The Facts Concerning the Recent Carnival of Crime in Connecticut
by [?]

“Ha, ha! this is luxury! Go on!”

“But come, now, answer me that question. Is there any way?”

“Well, none that I propose to tell you, my son. Ass! I don’t care what act you may turn your hand to, I can straightway whisper a word in your ear and make you think you have committed a dreadful meanness. It is my business—and my joy—to make you repent of everything you do. If I have fooled away any opportunities it was not intentional; I beg to assure you it was not intentional.”

“Don’t worry; you haven’t missed a trick that I know of. I never did a thing in all my life, virtuous or otherwise, that I did n’t repent of within twenty-four hours. In church last Sunday I listened to a charity sermon. My first impulse was to give three hundred and fifty dollars; I repented of that and reduced it another hundred; repented of that, and reduced it another hundred; repented of that and reduced it another hundred; repented of that and reduced the remaining fifty to twenty-five; repented of that and came down to fifteen; repented of that and dropped to two dollars and a half; when the plate came around at last, I repented once more and contributed ten cents. Well, when I got home, I did wish to goodness I had that ten cents back again! You never did let me get through a charity sermon without having something to sweat about.”

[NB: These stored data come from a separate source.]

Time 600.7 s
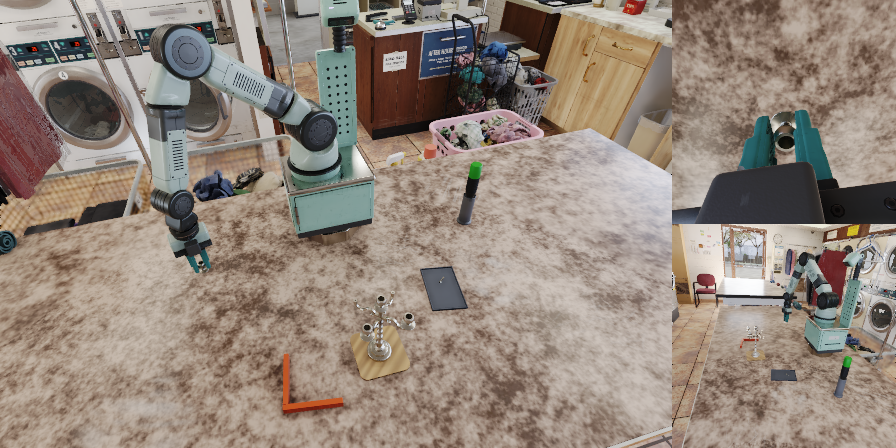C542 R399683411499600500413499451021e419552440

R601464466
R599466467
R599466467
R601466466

“Oh, and I never shall, I never shall. You can always depend on me.”

“I think so. Many and many’s the restless night I’ve wanted to take you by the neck. If I could only get hold of you now!”

“Yes, no doubt. But I am not an ass; I am only the saddle of an ass. But go on, go on. You entertain me more than I like to confess.”

“I am glad of that. (You will not mind my lying a little, to keep in practice.) Look here; not to be too personal, I think you are about the shabbiest and most contemptible little shriveled-up reptile that can be imagined. I am grateful enough that you are invisible to other people, for I should die with shame to be seen with such a mildewed monkey of a conscience as you are. Now if you were five or six feet high, and”—

“Oh, come! who is to blame?”

“I don’t know.”

“Why, you are; nobody else.”

“Confound you, I was n’t consulted about your personal appearance.”

“I don’t care, you had a good deal to do with it, nevertheless. When you were eight or nine years old, I was seven feet high and as pretty as a picture.”

“I wish you had died young! So you have grown the wrong way, have you?”

“Some of us grow one way and some the other. You had a large conscience once; if you ‘ve a small conscience now, I reckon there are reasons for it. However, both of us are to blame, you and I. You see, you used to be conscientious about a great many things; morbidly so, I may say. It was a great many years ago. You probably do not remember it, now. Well, I took a great interest in my work, and I so enjoyed the anguish which certain pet sins of yours afflicted you with, that I kept pelting at you until I rather overdid the matter. You began to rebel. Of course I began to lose ground, then, and shrivel a little,—diminish in stature, get moldy, and grow deformed. The more I weakened, the more stubbornly you fastened on to those particular sins; till at last the places on my person that represent those vices became as callous as shark skin. Take smoking, for instance. I played that card a little too long, and I lost. When people plead with you at this late day to quit that vice, that old callous place seems to enlarge and cover me all over like a shirt of mail. It exerts a mysterious, smothering, effect; and presently I, your faithful hater, your devoted Conscience, go sound asleep! Sound? It is no name for it. I could n’t hear it thunder at such a time. You have some few other vices—perhaps eighty, or maybe ninety—that affect me in much the same way.”